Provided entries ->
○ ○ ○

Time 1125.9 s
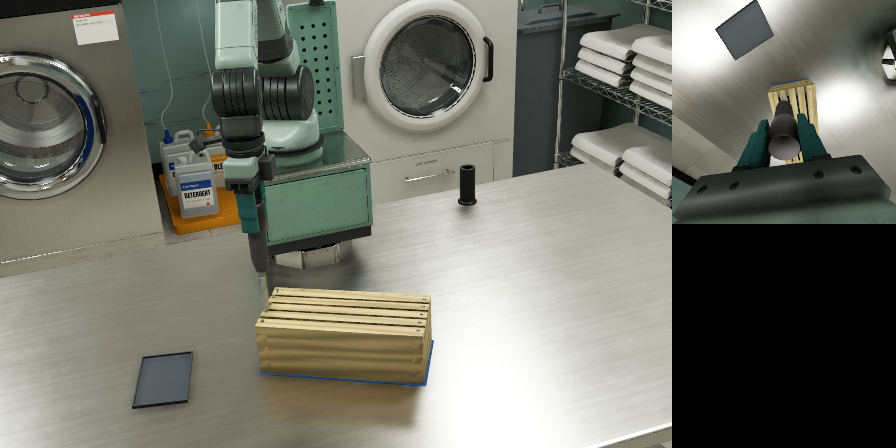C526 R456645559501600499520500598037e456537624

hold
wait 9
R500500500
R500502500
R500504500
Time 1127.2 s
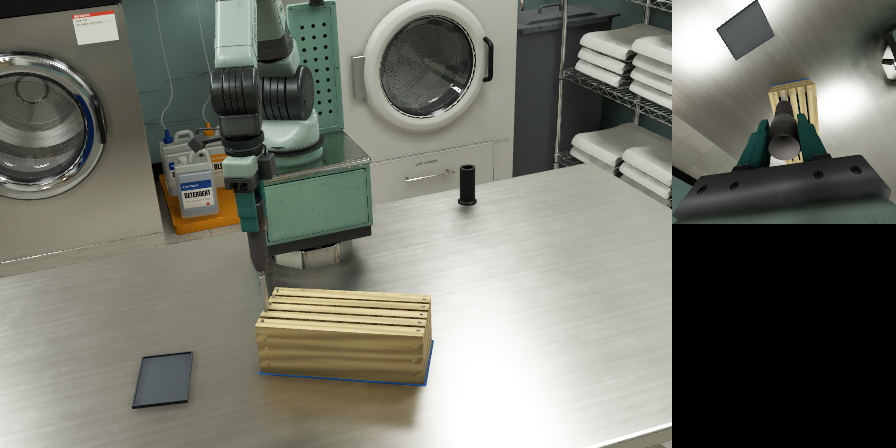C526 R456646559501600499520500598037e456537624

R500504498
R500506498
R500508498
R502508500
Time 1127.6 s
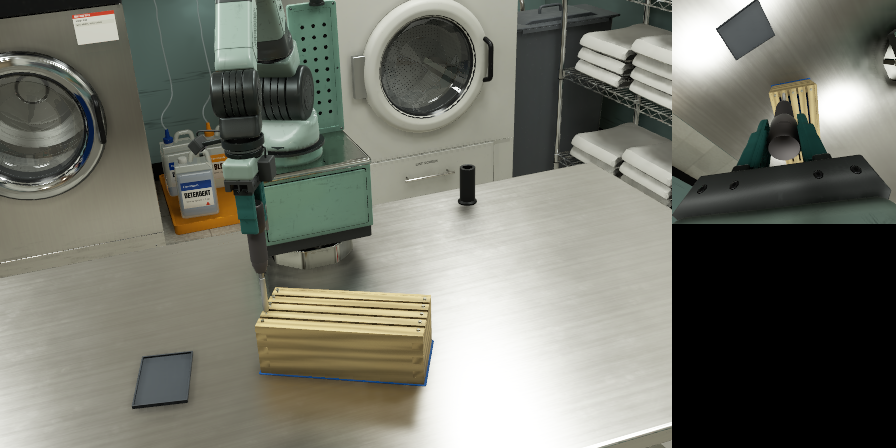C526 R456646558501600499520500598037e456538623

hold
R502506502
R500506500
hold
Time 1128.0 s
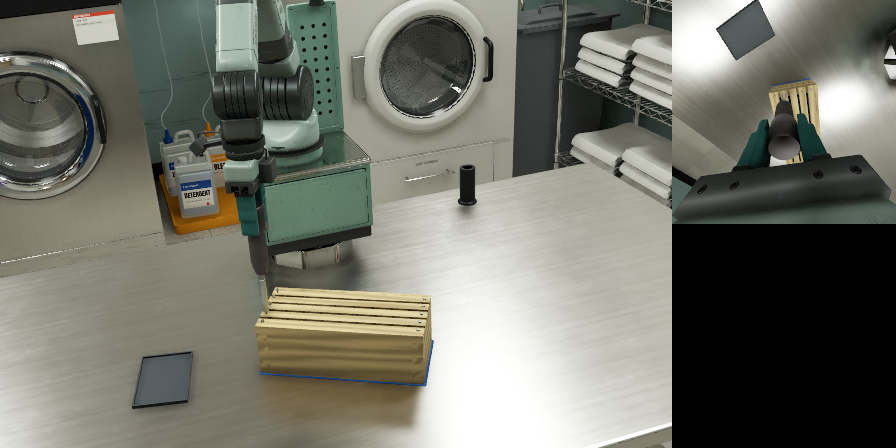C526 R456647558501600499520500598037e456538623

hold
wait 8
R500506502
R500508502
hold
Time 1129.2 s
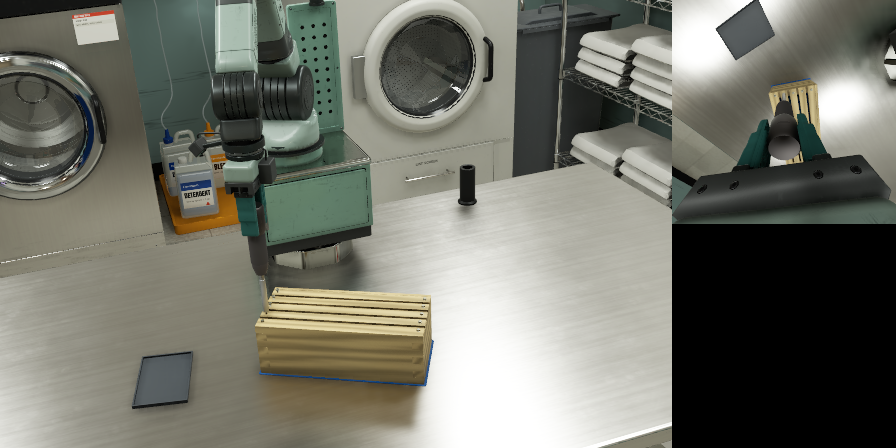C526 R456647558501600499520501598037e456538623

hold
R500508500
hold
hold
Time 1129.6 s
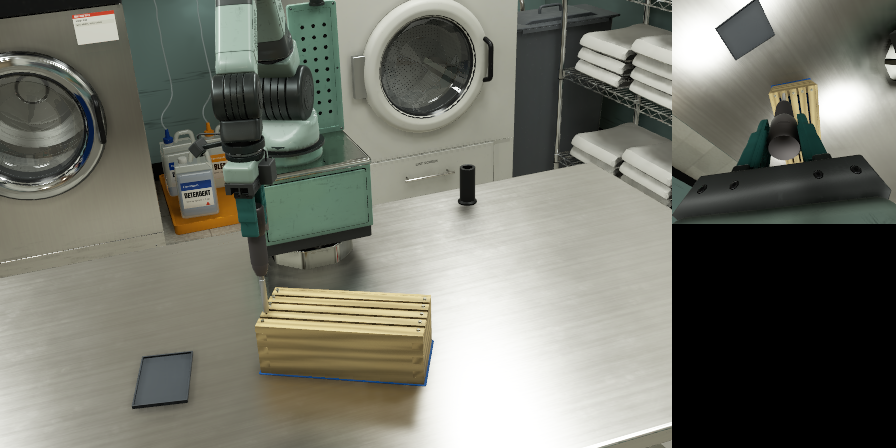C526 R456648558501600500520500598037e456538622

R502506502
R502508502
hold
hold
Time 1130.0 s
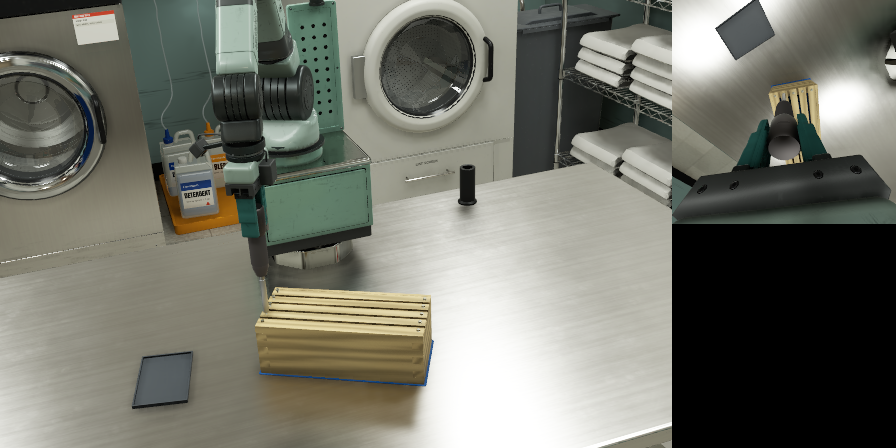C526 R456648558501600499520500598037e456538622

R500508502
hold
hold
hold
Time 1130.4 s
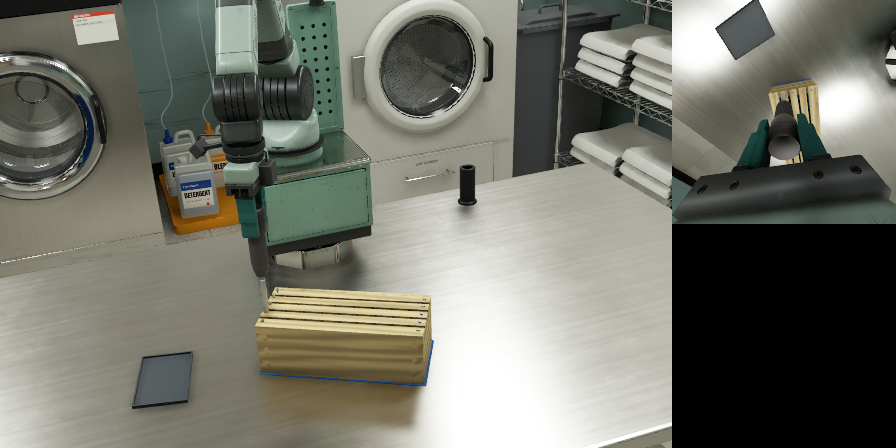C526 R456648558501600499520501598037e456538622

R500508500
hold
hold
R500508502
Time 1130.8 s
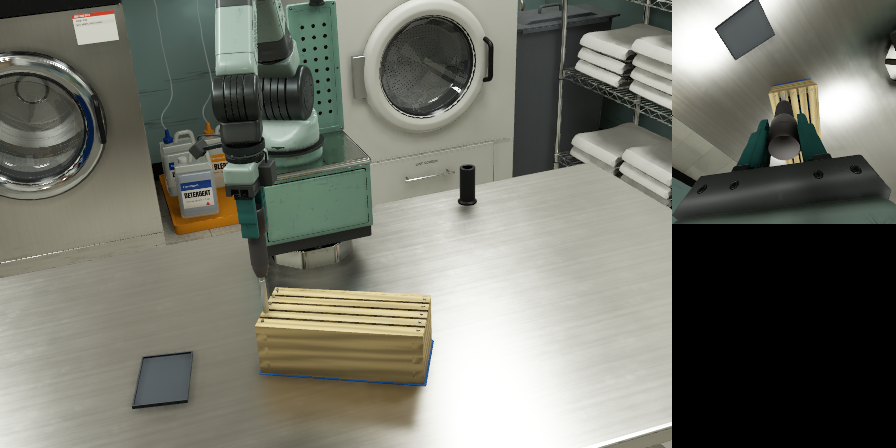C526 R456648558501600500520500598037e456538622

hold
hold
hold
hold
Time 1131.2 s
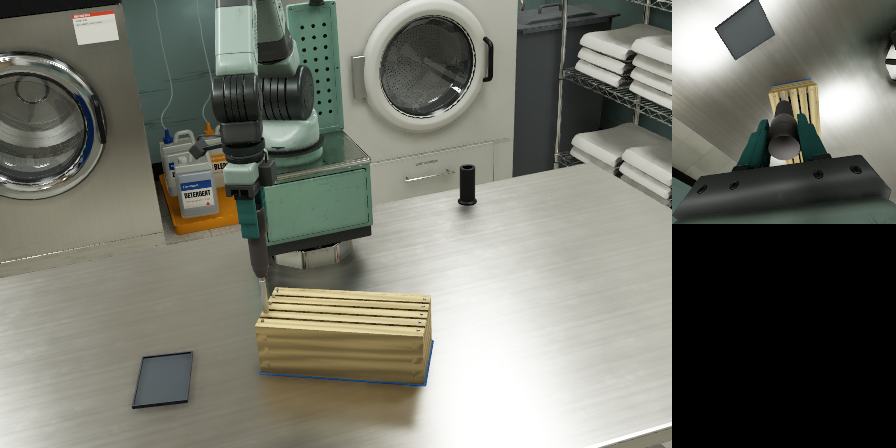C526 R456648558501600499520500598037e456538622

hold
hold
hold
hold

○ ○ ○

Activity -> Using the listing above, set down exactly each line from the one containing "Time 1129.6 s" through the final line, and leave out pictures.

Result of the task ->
Time 1129.6 s
C526 R456648558501600500520500598037e456538622

R502506502
R502508502
hold
hold
Time 1130.0 s
C526 R456648558501600499520500598037e456538622

R500508502
hold
hold
hold
Time 1130.4 s
C526 R456648558501600499520501598037e456538622

R500508500
hold
hold
R500508502
Time 1130.8 s
C526 R456648558501600500520500598037e456538622

hold
hold
hold
hold
Time 1131.2 s
C526 R456648558501600499520500598037e456538622

hold
hold
hold
hold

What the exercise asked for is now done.